Consider upscaling VMs with a single vCPU in production to decrease sensitivity to saturation
We've recently seen at least two incidents where single-core VMs have shown periodical patterns of saturation roughly matching chef-repo runs cadence:
- production#6238 (closed) sd-exporter-01-inf-gprd is down: This caused a myriad of alerts from the exporter going dark. We already upscaled this VM to mitigate the incident
- production#6230 (closed) Flaky git service SLI: This caused intermittent interruptions to feature flag changes and deployments. In this case it's not obvious that a simple upscale would fix the latency issue, but we did notice the periodic pattern of CPU stress. The VMs remain single-core.

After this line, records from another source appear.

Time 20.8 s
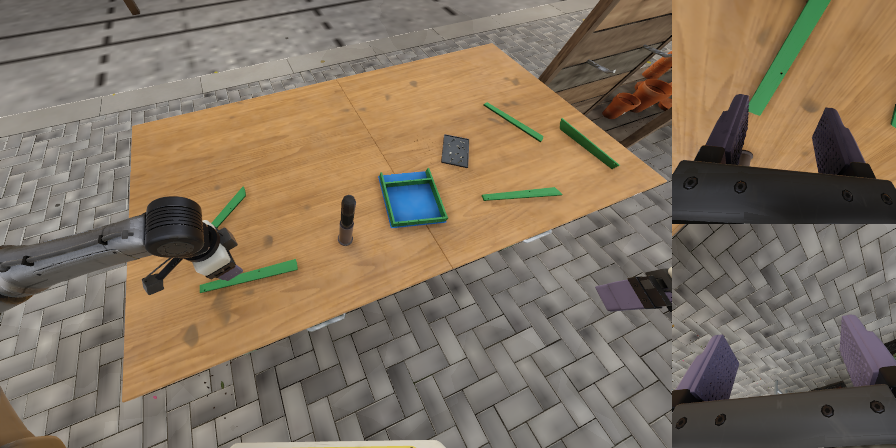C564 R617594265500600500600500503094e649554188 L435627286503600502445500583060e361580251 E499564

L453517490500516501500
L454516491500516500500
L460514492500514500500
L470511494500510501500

One of the avenues of investigation is the saturation that chef-client runs are (perhaps unnecessarily) incurring on the nodes (see https://gitlab.com/gitlab-com/gl-infra/infrastructure/-/issues/15083), but we might want to consider discouraging single-core VMs and upscaling our current ones, so that we don't have such a limited breathing room where otherwise menial CPU work might cause monitoring noise.
Currently the following machines are single core (n1-standard-1 1vCPU, 3.75GB of RAM):
- camoproxy-01-sv-gprd
- camoproxy-02-sv-gprd
- redis-cache-sentinel-01-db-gprd
- redis-cache-sentinel-02-db-gprd
- redis-cache-sentinel-03-db-gprd
Upscaling these machines would give us more wiggle room so that if we have a resource intensive task, even something rutinary as chef-client runs we don't have an exaggerated effect on the machines.